Oh, I’ve talked about it. I’ve lived it. I feared it. I remember it. But I’ve never written about it. I have had lung cancer. Twice. The first time in my right lung was in 1987. I felt as if I was walking in someone else’s shoes. I do know that you would not want to have walked in mine.
I have not had an easy life but I’ve been able to rise above it all. I still have love and compassion.
I lucked out because the cancer had not spread. So, I did not need further treatment at the time. However, six weeks later, my husband was diagnosed with inoperable lung cancer. Yes, we smoked, but I do believe we had been exposed to something else too. Too much of a coincidence that we were both diagnosed within weeks. We were both 48. He was buried the following year. Unfortunately, the diagnosis of my cancer came one week after returning from one of my brother’s burial in Texas. He was 51 and died of a brain aneurysm. This was one month after my oldest brother died of lung cancer. He was 53. I remember thinking that I knew “into every life a little rain would fall,” however, all I could think was I was in a hurricane. I lived cancer-free for the next twenty something years and raised my children who all went on to post-graduate degrees.
After my retirement in 2005, I moved almost immediately to Burbank to be near my youngest. Within one year I was in surgery again here in Burbank for a suspected cancerous lesion on my left lung. Pathology said it was benign. However, in the next year, I was diagnosed and scheduled for surgery for a cancerous lesion at the same site that was supposedly benign the previous year. When I was taken from the ICU to a private room, one of the doctors told me I had about six months to live because the surgeon couldn’t get all of the tumor. Needless to say, I put all my affairs in order and went on to further treatment. The treatment consisted of six months chemotherapy and radiation therapy. How did I feel emotionally? I will be truthful, sure I had some fear but by the Grace of God, I was totally accepting and truly lived each day at a time.

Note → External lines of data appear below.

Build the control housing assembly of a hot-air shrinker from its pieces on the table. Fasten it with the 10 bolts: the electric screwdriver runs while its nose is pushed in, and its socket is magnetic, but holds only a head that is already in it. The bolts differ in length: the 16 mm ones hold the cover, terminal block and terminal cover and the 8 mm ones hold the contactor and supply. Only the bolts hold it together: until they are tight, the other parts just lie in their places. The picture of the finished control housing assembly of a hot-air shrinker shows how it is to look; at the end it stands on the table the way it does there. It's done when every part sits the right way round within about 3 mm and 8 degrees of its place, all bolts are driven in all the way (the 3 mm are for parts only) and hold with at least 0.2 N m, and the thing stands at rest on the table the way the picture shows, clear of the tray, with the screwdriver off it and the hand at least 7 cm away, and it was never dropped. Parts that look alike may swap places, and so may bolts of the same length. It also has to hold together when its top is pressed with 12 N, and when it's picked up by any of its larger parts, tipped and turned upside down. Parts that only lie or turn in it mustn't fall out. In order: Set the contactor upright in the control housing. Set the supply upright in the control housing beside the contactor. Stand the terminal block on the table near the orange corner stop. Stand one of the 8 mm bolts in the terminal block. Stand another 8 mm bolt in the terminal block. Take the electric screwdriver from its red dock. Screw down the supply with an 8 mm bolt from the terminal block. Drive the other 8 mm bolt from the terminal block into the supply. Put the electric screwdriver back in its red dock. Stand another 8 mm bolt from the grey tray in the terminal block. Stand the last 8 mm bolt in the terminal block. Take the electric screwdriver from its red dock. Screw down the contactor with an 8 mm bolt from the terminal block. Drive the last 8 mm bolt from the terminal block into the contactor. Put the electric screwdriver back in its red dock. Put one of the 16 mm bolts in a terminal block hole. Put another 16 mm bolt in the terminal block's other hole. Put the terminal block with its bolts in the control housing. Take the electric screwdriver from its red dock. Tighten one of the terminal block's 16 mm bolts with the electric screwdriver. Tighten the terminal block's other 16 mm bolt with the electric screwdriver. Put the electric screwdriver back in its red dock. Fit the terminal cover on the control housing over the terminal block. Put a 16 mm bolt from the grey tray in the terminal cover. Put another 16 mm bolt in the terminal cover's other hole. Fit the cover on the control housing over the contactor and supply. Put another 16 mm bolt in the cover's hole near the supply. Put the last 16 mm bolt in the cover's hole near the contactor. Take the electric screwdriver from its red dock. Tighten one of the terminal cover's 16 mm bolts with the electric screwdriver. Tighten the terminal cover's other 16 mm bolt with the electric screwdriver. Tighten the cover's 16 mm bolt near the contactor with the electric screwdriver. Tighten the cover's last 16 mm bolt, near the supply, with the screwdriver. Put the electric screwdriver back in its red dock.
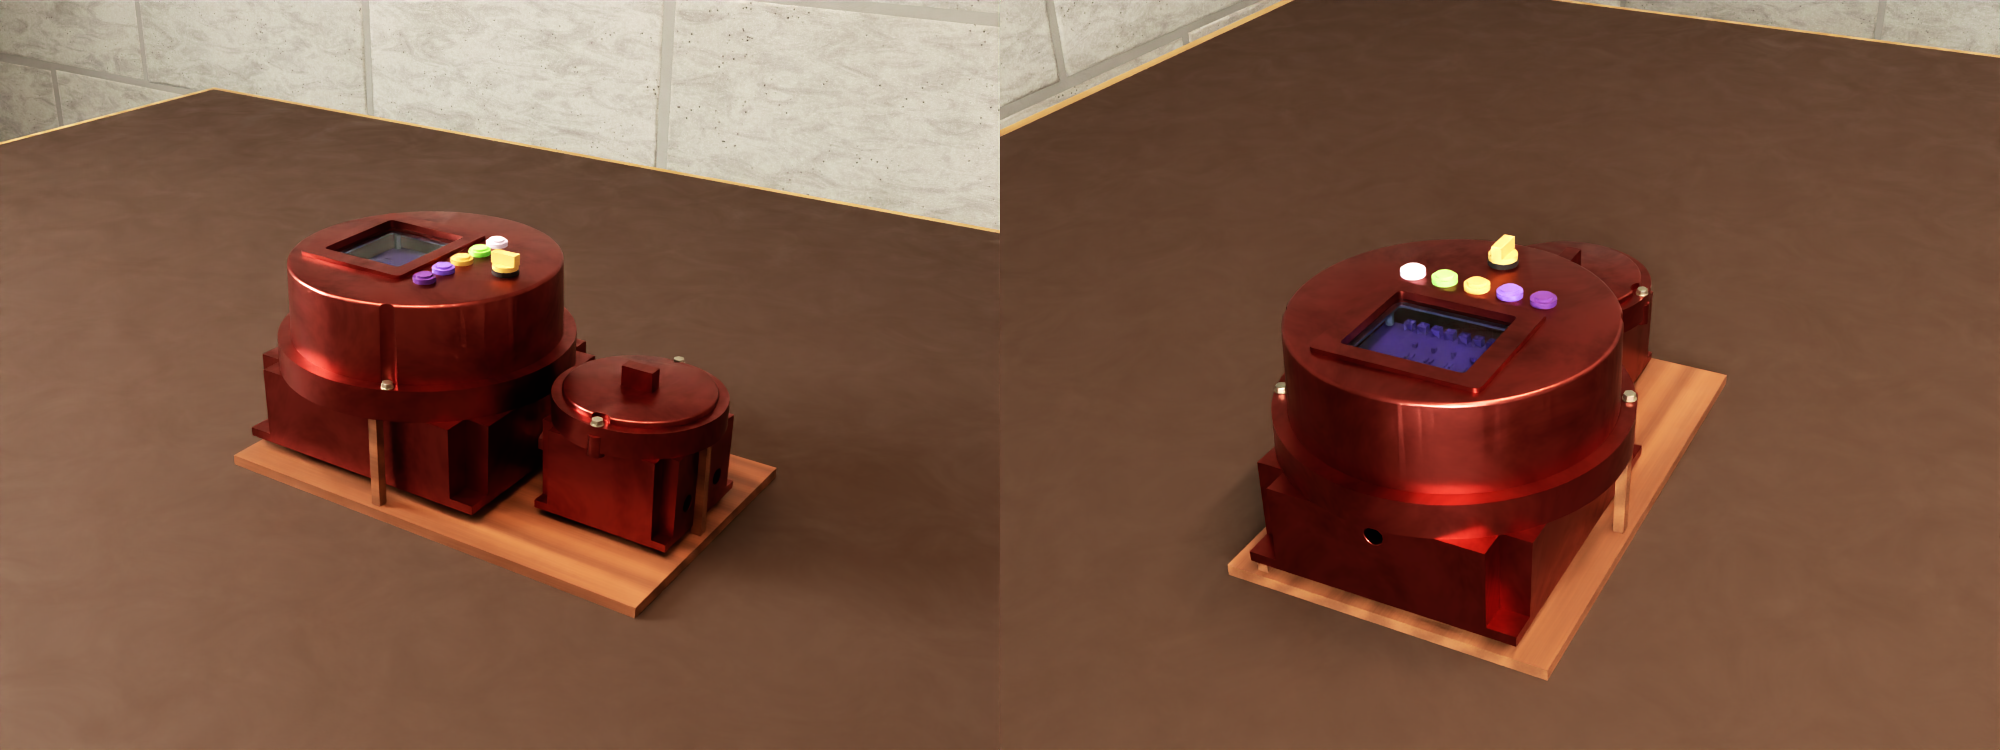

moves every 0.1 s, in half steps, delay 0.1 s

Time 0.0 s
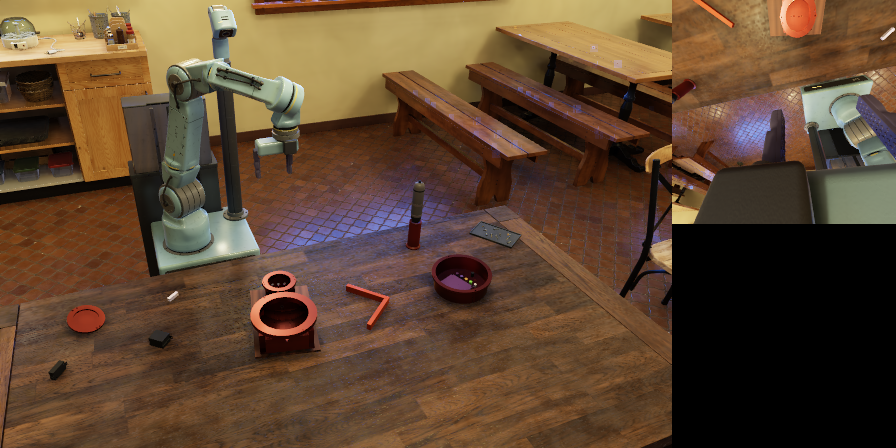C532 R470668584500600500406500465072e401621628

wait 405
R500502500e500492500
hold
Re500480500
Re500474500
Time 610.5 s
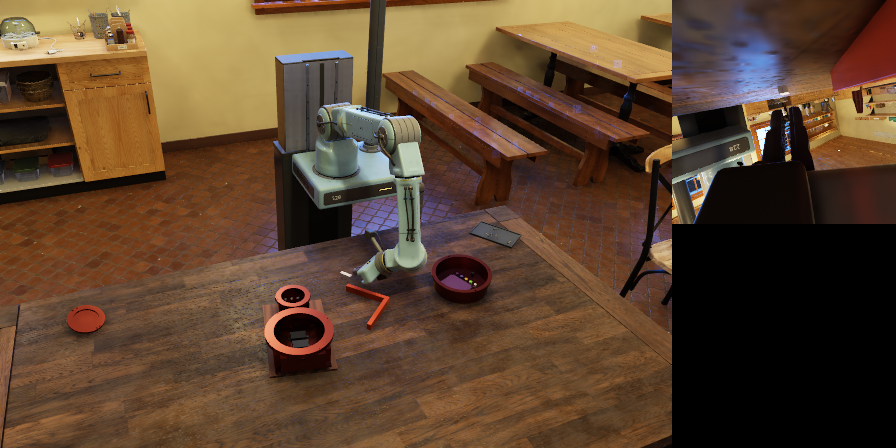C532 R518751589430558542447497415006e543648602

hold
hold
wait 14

It’s now nearing the end of 2010, and I am still cancer-free. For how long, I don’t know and I don’t worry about it. I did learn that having hair is very important to me and your head gets cold without having hair! I try to do things that I love and be with people who add to my life. I’ve also learned that because life is so short, I don’t have time to give in to bad friendships or things that take all my energy. I am more aware of the good in people but I can not tolerate unkindness. I sometimes lose patience with others. I get angry when I think something is not right. This is something I am still working on. But cancer has taught me to be appreciative of so many things that I feel I have been truly, truly blessed.